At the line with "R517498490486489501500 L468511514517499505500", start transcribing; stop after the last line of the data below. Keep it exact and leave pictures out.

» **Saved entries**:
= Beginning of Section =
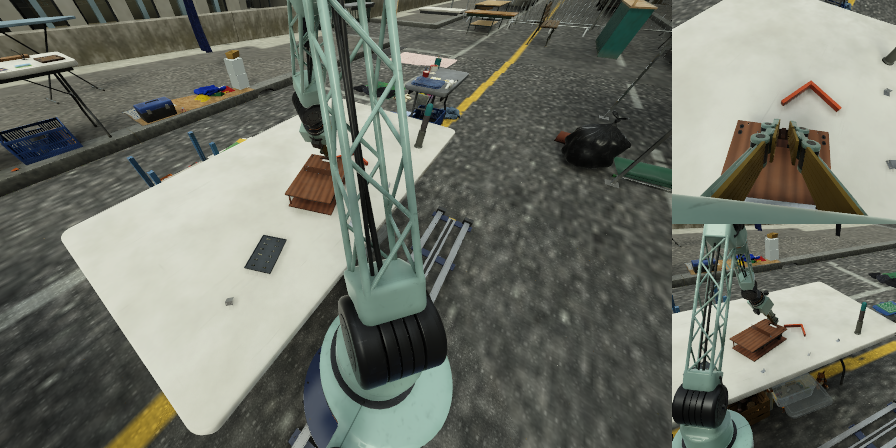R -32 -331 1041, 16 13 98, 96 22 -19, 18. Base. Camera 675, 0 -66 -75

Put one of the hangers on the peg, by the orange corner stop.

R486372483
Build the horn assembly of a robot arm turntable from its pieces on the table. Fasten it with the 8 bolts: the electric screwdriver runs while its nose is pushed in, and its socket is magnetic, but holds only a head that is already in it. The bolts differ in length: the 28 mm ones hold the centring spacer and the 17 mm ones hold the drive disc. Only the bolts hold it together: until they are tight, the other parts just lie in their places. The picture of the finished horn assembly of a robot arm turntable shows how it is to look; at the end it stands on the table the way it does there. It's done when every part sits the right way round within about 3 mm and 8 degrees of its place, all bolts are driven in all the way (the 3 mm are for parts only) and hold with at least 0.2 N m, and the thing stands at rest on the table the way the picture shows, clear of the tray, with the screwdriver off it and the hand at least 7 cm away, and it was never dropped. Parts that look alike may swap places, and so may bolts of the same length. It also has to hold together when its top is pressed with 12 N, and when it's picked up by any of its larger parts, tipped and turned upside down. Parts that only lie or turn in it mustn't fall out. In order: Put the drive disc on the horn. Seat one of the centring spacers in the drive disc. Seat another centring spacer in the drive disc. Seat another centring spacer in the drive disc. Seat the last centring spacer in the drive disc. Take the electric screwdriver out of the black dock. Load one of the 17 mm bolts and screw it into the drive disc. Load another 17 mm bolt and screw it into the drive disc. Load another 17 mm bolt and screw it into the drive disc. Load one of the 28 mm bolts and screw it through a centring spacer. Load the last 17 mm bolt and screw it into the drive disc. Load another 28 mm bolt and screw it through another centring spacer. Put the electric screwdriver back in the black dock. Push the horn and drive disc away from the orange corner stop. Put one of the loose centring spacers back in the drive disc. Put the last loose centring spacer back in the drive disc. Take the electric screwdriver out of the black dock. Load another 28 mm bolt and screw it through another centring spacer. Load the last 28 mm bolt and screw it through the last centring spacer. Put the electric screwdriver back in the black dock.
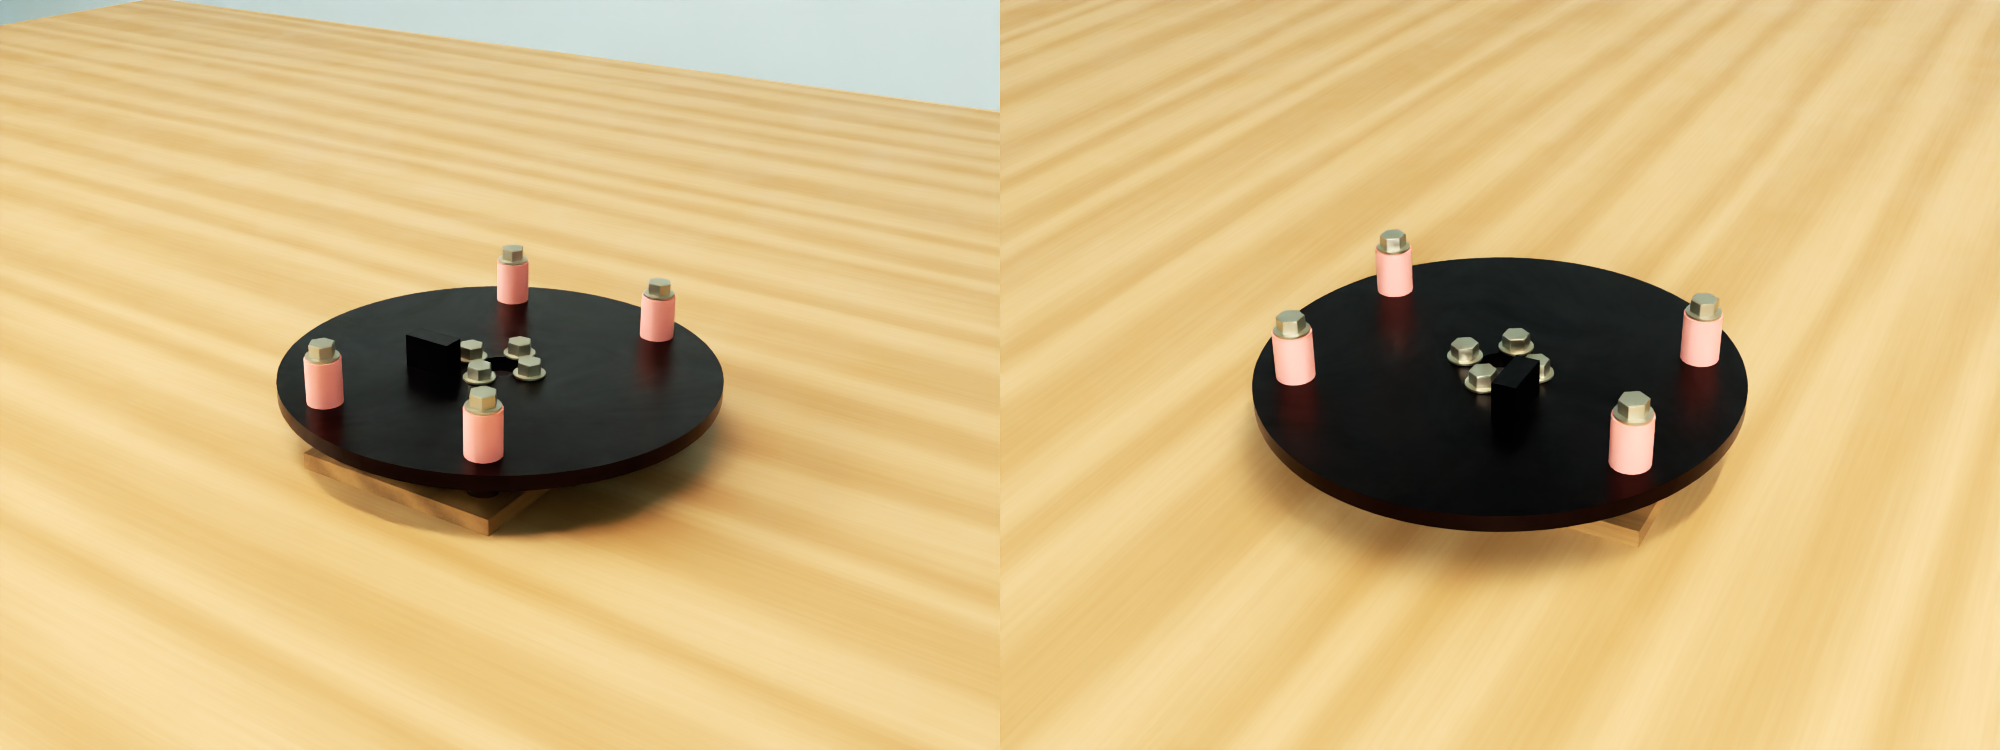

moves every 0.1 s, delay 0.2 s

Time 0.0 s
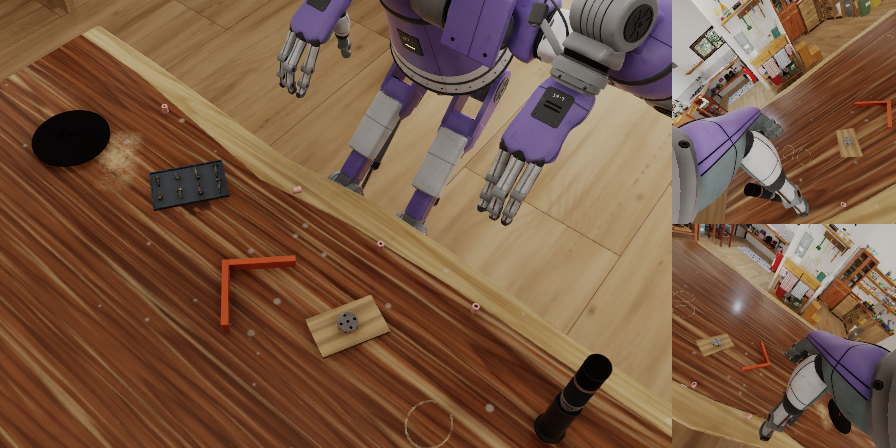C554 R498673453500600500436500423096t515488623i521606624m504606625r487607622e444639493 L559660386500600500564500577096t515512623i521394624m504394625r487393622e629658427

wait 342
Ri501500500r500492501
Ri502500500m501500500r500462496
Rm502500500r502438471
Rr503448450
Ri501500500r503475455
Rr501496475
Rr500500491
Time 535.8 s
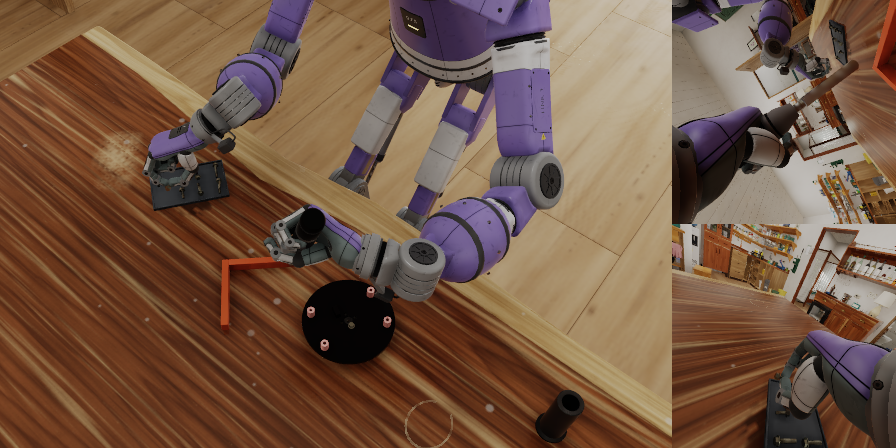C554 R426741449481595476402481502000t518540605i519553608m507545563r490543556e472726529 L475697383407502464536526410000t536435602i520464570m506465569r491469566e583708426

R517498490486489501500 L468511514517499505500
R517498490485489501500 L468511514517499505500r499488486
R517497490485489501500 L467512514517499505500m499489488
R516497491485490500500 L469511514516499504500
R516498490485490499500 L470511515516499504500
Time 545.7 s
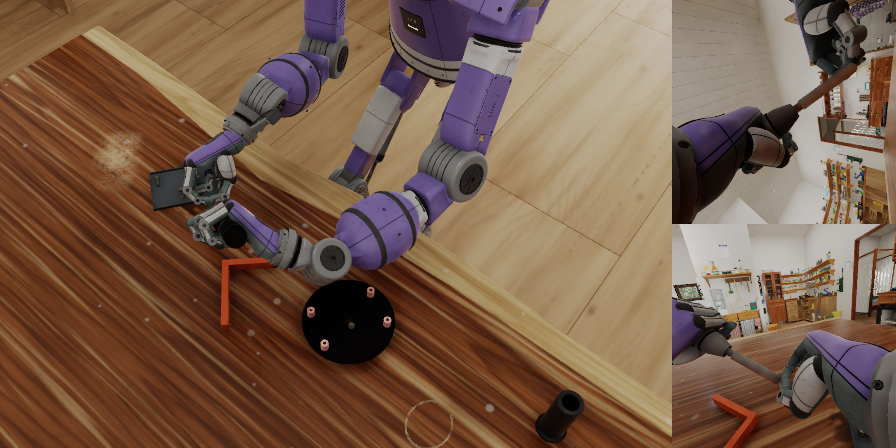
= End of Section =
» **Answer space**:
R517498490486489501500 L468511514517499505500
R517498490485489501500 L468511514517499505500r499488486
R517497490485489501500 L467512514517499505500m499489488
R516497491485490500500 L469511514516499504500
R516498490485490499500 L470511515516499504500
Time 545.7 s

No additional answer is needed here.